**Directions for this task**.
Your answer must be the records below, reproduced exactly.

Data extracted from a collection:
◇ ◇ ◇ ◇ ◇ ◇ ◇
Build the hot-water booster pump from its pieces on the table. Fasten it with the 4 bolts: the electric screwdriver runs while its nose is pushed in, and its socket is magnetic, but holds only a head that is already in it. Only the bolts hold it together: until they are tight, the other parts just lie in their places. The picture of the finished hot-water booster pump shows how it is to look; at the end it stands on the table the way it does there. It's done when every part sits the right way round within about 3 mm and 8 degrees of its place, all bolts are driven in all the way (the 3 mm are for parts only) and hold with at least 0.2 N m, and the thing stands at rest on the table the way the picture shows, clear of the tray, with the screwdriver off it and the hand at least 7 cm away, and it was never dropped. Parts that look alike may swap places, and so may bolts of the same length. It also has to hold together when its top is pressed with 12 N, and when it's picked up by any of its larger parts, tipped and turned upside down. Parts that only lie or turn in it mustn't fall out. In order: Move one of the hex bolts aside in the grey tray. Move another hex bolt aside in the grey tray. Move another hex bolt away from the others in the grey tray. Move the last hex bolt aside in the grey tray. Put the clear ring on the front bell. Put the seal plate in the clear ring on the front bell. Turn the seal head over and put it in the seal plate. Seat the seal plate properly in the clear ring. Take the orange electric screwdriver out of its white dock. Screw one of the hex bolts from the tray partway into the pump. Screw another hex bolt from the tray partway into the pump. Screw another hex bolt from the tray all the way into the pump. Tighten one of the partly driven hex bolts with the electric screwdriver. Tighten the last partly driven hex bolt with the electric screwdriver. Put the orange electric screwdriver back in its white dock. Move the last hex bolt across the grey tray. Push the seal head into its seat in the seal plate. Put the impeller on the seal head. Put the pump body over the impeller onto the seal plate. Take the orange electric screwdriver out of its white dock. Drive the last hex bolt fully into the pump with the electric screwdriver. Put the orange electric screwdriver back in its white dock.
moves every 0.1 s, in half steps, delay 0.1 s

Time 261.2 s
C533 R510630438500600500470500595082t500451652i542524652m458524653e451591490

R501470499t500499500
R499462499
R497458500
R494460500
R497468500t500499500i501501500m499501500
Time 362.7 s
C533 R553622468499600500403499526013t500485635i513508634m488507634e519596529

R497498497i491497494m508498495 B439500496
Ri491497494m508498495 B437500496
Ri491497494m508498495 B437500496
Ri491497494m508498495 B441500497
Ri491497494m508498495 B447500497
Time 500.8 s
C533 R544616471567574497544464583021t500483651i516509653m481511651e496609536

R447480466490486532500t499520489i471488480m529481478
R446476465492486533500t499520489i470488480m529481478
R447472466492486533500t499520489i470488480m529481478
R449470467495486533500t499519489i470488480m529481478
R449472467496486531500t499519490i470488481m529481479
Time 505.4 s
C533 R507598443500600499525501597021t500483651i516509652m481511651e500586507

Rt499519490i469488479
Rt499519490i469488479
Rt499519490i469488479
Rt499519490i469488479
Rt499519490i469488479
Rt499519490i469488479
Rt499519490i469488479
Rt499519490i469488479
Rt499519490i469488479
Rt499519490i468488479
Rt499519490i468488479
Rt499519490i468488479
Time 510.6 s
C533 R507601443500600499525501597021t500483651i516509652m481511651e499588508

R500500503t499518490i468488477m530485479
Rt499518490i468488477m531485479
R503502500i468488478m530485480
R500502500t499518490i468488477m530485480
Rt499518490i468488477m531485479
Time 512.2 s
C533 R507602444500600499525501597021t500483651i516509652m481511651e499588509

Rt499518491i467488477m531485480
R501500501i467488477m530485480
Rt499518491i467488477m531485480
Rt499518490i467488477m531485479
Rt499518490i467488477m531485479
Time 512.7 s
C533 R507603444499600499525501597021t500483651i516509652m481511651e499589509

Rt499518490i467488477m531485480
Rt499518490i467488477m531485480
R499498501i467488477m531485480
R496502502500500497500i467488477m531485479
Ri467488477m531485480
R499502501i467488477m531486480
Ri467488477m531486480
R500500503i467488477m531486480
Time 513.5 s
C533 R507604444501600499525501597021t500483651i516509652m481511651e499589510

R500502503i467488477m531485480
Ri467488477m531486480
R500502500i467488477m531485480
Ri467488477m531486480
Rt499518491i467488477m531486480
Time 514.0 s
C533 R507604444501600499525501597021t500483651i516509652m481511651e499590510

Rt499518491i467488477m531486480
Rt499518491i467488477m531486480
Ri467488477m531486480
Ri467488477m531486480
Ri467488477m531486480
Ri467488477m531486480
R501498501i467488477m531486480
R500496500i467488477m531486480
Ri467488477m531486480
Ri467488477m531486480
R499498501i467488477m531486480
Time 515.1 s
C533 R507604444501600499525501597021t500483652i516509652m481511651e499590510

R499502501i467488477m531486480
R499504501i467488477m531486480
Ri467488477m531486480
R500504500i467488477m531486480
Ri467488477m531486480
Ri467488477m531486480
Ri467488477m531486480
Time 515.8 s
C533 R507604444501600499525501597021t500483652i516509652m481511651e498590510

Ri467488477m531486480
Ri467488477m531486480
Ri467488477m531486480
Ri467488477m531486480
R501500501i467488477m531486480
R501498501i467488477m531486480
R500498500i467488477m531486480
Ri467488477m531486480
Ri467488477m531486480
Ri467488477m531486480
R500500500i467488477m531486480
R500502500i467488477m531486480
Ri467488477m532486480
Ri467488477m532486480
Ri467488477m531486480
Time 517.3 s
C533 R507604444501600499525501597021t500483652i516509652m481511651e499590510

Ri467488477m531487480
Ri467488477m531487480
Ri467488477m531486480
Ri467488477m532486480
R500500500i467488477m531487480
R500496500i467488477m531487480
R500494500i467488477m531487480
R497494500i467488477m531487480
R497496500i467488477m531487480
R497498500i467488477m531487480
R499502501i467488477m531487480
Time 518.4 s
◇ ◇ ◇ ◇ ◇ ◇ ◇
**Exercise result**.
Build the hot-water booster pump from its pieces on the table. Fasten it with the 4 bolts: the electric screwdriver runs while its nose is pushed in, and its socket is magnetic, but holds only a head that is already in it. Only the bolts hold it together: until they are tight, the other parts just lie in their places. The picture of the finished hot-water booster pump shows how it is to look; at the end it stands on the table the way it does there. It's done when every part sits the right way round within about 3 mm and 8 degrees of its place, all bolts are driven in all the way (the 3 mm are for parts only) and hold with at least 0.2 N m, and the thing stands at rest on the table the way the picture shows, clear of the tray, with the screwdriver off it and the hand at least 7 cm away, and it was never dropped. Parts that look alike may swap places, and so may bolts of the same length. It also has to hold together when its top is pressed with 12 N, and when it's picked up by any of its larger parts, tipped and turned upside down. Parts that only lie or turn in it mustn't fall out. In order: Move one of the hex bolts aside in the grey tray. Move another hex bolt aside in the grey tray. Move another hex bolt away from the others in the grey tray. Move the last hex bolt aside in the grey tray. Put the clear ring on the front bell. Put the seal plate in the clear ring on the front bell. Turn the seal head over and put it in the seal plate. Seat the seal plate properly in the clear ring. Take the orange electric screwdriver out of its white dock. Screw one of the hex bolts from the tray partway into the pump. Screw another hex bolt from the tray partway into the pump. Screw another hex bolt from the tray all the way into the pump. Tighten one of the partly driven hex bolts with the electric screwdriver. Tighten the last partly driven hex bolt with the electric screwdriver. Put the orange electric screwdriver back in its white dock. Move the last hex bolt across the grey tray. Push the seal head into its seat in the seal plate. Put the impeller on the seal head. Put the pump body over the impeller onto the seal plate. Take the orange electric screwdriver out of its white dock. Drive the last hex bolt fully into the pump with the electric screwdriver. Put the orange electric screwdriver back in its white dock.
moves every 0.1 s, in half steps, delay 0.1 s

Time 261.2 s
C533 R510630438500600500470500595082t500451652i542524652m458524653e451591490

R501470499t500499500
R499462499
R497458500
R494460500
R497468500t500499500i501501500m499501500
Time 362.7 s
C533 R553622468499600500403499526013t500485635i513508634m488507634e519596529

R497498497i491497494m508498495 B439500496
Ri491497494m508498495 B437500496
Ri491497494m508498495 B437500496
Ri491497494m508498495 B441500497
Ri491497494m508498495 B447500497
Time 500.8 s
C533 R544616471567574497544464583021t500483651i516509653m481511651e496609536

R447480466490486532500t499520489i471488480m529481478
R446476465492486533500t499520489i470488480m529481478
R447472466492486533500t499520489i470488480m529481478
R449470467495486533500t499519489i470488480m529481478
R449472467496486531500t499519490i470488481m529481479
Time 505.4 s
C533 R507598443500600499525501597021t500483651i516509652m481511651e500586507

Rt499519490i469488479
Rt499519490i469488479
Rt499519490i469488479
Rt499519490i469488479
Rt499519490i469488479
Rt499519490i469488479
Rt499519490i469488479
Rt499519490i469488479
Rt499519490i469488479
Rt499519490i468488479
Rt499519490i468488479
Rt499519490i468488479
Time 510.6 s
C533 R507601443500600499525501597021t500483651i516509652m481511651e499588508

R500500503t499518490i468488477m530485479
Rt499518490i468488477m531485479
R503502500i468488478m530485480
R500502500t499518490i468488477m530485480
Rt499518490i468488477m531485479
Time 512.2 s
C533 R507602444500600499525501597021t500483651i516509652m481511651e499588509

Rt499518491i467488477m531485480
R501500501i467488477m530485480
Rt499518491i467488477m531485480
Rt499518490i467488477m531485479
Rt499518490i467488477m531485479
Time 512.7 s
C533 R507603444499600499525501597021t500483651i516509652m481511651e499589509

Rt499518490i467488477m531485480
Rt499518490i467488477m531485480
R499498501i467488477m531485480
R496502502500500497500i467488477m531485479
Ri467488477m531485480
R499502501i467488477m531486480
Ri467488477m531486480
R500500503i467488477m531486480
Time 513.5 s
C533 R507604444501600499525501597021t500483651i516509652m481511651e499589510

R500502503i467488477m531485480
Ri467488477m531486480
R500502500i467488477m531485480
Ri467488477m531486480
Rt499518491i467488477m531486480
Time 514.0 s
C533 R507604444501600499525501597021t500483651i516509652m481511651e499590510

Rt499518491i467488477m531486480
Rt499518491i467488477m531486480
Ri467488477m531486480
Ri467488477m531486480
Ri467488477m531486480
Ri467488477m531486480
R501498501i467488477m531486480
R500496500i467488477m531486480
Ri467488477m531486480
Ri467488477m531486480
R499498501i467488477m531486480
Time 515.1 s
C533 R507604444501600499525501597021t500483652i516509652m481511651e499590510

R499502501i467488477m531486480
R499504501i467488477m531486480
Ri467488477m531486480
R500504500i467488477m531486480
Ri467488477m531486480
Ri467488477m531486480
Ri467488477m531486480
Time 515.8 s
C533 R507604444501600499525501597021t500483652i516509652m481511651e498590510

Ri467488477m531486480
Ri467488477m531486480
Ri467488477m531486480
Ri467488477m531486480
R501500501i467488477m531486480
R501498501i467488477m531486480
R500498500i467488477m531486480
Ri467488477m531486480
Ri467488477m531486480
Ri467488477m531486480
R500500500i467488477m531486480
R500502500i467488477m531486480
Ri467488477m532486480
Ri467488477m532486480
Ri467488477m531486480
Time 517.3 s
C533 R507604444501600499525501597021t500483652i516509652m481511651e499590510

Ri467488477m531487480
Ri467488477m531487480
Ri467488477m531486480
Ri467488477m532486480
R500500500i467488477m531487480
R500496500i467488477m531487480
R500494500i467488477m531487480
R497494500i467488477m531487480
R497496500i467488477m531487480
R497498500i467488477m531487480
R499502501i467488477m531487480
Time 518.4 s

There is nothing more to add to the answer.